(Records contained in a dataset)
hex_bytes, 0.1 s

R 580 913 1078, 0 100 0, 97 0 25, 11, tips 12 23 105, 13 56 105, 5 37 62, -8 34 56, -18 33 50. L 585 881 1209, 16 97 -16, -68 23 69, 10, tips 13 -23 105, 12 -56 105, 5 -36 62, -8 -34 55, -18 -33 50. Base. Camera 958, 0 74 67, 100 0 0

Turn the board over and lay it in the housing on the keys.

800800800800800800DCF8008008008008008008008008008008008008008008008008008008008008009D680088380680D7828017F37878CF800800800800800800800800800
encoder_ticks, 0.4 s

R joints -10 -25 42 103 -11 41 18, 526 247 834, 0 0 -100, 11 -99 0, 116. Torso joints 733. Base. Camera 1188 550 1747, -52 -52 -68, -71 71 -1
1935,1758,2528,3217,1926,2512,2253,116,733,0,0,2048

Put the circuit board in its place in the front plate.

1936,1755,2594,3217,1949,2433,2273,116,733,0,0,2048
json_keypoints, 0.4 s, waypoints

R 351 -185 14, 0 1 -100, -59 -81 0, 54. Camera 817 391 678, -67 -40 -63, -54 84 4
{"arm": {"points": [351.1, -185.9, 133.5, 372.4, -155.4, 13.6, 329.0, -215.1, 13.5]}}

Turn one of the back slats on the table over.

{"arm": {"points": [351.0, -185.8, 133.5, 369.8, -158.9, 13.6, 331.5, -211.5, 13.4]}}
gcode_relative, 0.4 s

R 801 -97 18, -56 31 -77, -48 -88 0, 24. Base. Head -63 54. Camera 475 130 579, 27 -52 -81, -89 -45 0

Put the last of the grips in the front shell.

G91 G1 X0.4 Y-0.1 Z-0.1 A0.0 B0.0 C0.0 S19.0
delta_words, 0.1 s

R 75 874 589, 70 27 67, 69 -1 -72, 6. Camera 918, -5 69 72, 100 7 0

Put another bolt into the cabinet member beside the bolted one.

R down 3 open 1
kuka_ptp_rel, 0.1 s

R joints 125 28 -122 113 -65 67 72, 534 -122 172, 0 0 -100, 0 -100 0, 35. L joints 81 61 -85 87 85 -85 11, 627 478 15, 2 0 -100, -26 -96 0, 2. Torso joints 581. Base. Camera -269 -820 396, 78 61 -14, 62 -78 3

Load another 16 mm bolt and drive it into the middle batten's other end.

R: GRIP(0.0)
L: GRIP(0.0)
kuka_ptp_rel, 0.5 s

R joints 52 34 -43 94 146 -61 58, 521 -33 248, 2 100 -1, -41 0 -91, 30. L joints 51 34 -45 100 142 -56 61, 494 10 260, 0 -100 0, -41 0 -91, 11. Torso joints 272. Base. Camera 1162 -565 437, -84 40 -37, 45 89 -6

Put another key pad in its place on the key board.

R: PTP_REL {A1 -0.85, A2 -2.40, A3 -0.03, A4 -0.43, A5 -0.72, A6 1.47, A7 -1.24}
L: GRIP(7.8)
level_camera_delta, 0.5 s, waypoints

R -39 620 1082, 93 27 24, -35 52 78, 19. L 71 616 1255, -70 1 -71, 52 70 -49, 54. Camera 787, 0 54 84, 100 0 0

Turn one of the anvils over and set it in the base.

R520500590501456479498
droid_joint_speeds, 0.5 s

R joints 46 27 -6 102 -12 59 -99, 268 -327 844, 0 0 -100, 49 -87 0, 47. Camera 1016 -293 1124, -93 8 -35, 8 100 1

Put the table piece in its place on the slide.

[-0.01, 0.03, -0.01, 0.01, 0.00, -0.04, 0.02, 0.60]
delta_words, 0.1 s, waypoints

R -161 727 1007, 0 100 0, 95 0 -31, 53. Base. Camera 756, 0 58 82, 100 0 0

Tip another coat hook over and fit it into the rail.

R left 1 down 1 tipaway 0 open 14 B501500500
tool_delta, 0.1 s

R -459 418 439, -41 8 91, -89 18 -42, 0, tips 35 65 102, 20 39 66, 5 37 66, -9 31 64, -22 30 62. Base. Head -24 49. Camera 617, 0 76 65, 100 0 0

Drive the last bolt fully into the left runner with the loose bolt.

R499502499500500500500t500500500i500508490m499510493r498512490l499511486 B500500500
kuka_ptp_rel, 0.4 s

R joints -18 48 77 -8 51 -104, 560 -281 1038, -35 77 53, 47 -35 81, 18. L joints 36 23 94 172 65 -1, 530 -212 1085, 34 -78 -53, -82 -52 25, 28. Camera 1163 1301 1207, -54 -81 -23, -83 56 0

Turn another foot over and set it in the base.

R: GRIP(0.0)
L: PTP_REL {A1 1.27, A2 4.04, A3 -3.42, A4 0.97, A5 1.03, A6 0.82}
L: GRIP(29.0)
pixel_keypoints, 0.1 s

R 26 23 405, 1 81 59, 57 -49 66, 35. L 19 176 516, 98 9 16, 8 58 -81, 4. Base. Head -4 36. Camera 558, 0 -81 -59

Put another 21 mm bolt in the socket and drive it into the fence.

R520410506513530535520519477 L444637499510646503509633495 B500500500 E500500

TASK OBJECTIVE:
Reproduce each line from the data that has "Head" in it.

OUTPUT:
R 801 -97 18, -56 31 -77, -48 -88 0, 24. Base. Head -63 54. Camera 475 130 579, 27 -52 -81, -89 -45 0
R -459 418 439, -41 8 91, -89 18 -42, 0, tips 35 65 102, 20 39 66, 5 37 66, -9 31 64, -22 30 62. Base. Head -24 49. Camera 617, 0 76 65, 100 0 0
R 26 23 405, 1 81 59, 57 -49 66, 35. L 19 176 516, 98 9 16, 8 58 -81, 4. Base. Head -4 36. Camera 558, 0 -81 -59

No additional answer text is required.